2〜3歳以上の幼児さんの場合、布団に入ってからのオススメはちょっとした会話とマッサージです。お話しする内容は、今日あったことの報告など、楽しかったこと、大変だったことなど。いろいろな話を聞いてもらっているうちに、明日が楽しみになったり、何より心が満たされるので、いい眠りにつくことに繋がります。また、マッサージの目的は体をほぐすことでだけはなくスキンシップによって安心感を持ってもらうことです。子どもが触られて気持ちいいところを、さすってあげる程度で充分です。

パパの寝かしつけがうまくいかない意外な理由

私のところにも「パパは寝かしつけができなくて困っている」「子どもがパパだと寝てくれない」という相談が来ることはたくさんあります。しかし、男性が寝かしつけをすることが苦手なわけではありません。いくつか理由が考えられます。

まず1つ目は安心感。まだ眠ると言うことを理解していない小さい子どもにとって「眠る」ということは「自分が消える」という感覚に近いと言われています。だからこそ眠るために安心感が必要なのです。そういう意味では、産まれた時から一緒にいる時間が長くて、一緒に寝た経験がたくさんあるママに圧倒的なアドバンテージがあります。

しかし、決してパパでは安心感を得られないということではありません。安心感を与えるために必要なことは、もちろん普段から多く関わることも大切ですが、とにかく1回でも寝かしつけを成功させることです。子どもにとっては一度できると「あ、パパでも寝られた」と感じられるので、それだけでガラッと変わることもあるんです。

そして2つ目は、ママがストップをかけちゃうことです。1つ目の内容にも繋がるのですが、パパが寝かしつけに失敗する原因の1つがママにあるんです。とりあえずパパと子どもを寝室に送り込むまでは成功しても、子どもが泣いたり、動き回ったりして寝る気配がないと感じた時に「やっぱり無理か」とパパのところに行ってしまうことありませんか?これでは大切な1回の成功を達成することができません。先のことを考えれば、できるようになってほしいわけで、ここはひとつ「何時間かかってもいいからパパに任せる」と腹をくくってください。そしてパパもすぐに諦めて「ママ、頼むよ」とならないように辛抱してください。

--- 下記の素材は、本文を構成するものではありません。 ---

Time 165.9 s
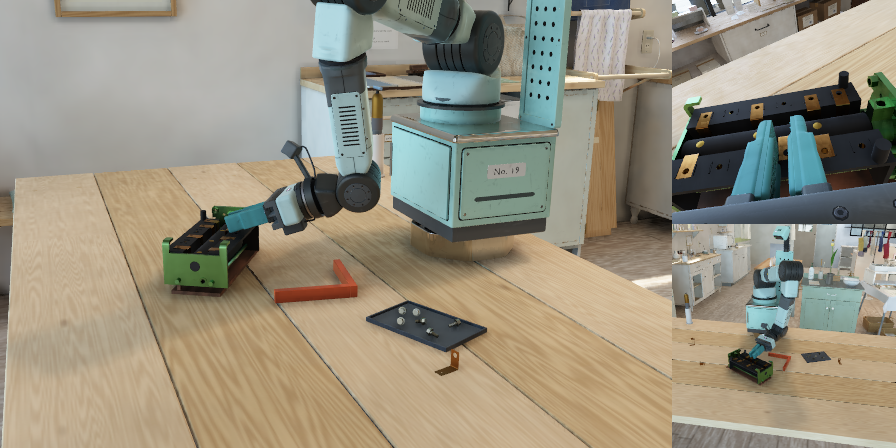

3つ目は、子どもがパパを遊び相手だと思っているケース。よくパパが寝かせようと思って子どものところに行くと、急に元気になって全然寝ないという話を聞きますが、そりゃ例え夜だろうと楽しい遊び相手が来たらテンション上がりますよね。これはもういかに信頼関係を築くかにかかってくるわけですが、方法としては一緒に遊ぶこと以外のこと(日常のお世話や就寝前のルーティーン)でもしっかりと関わることです。

最後に、これはパパだけに限ったことではありませんが、寝かしつけがうまくいかないという人にありがちなのが、寝ている時にちょっと泣いたりするとすぐに抱っこしたり声をかけちゃうことはNGです。いわゆる「寝言泣き」と言われるもので、実は何もしなければそのまままた寝てくれるのに、抱っこしたり声をかけて覚醒させてしまうパターンです。特に寝かしつけに慣れていない人はビックリして声をかけてしまうことが多くなるのでやりがちです。ちょっと泣き声が聞こえてもしばらく様子を見るようにしてください。

寝かしつけは誰でも最初から上手くいくことはありませんし、慣れていても寝てくれないこともあります。大人だって眠れない日があるように子どもにだって眠れない日はあるので、焦らず気長にチャレンジしてみてください!あまりやったことがないパパはとにかくまずは1回成功させましょう!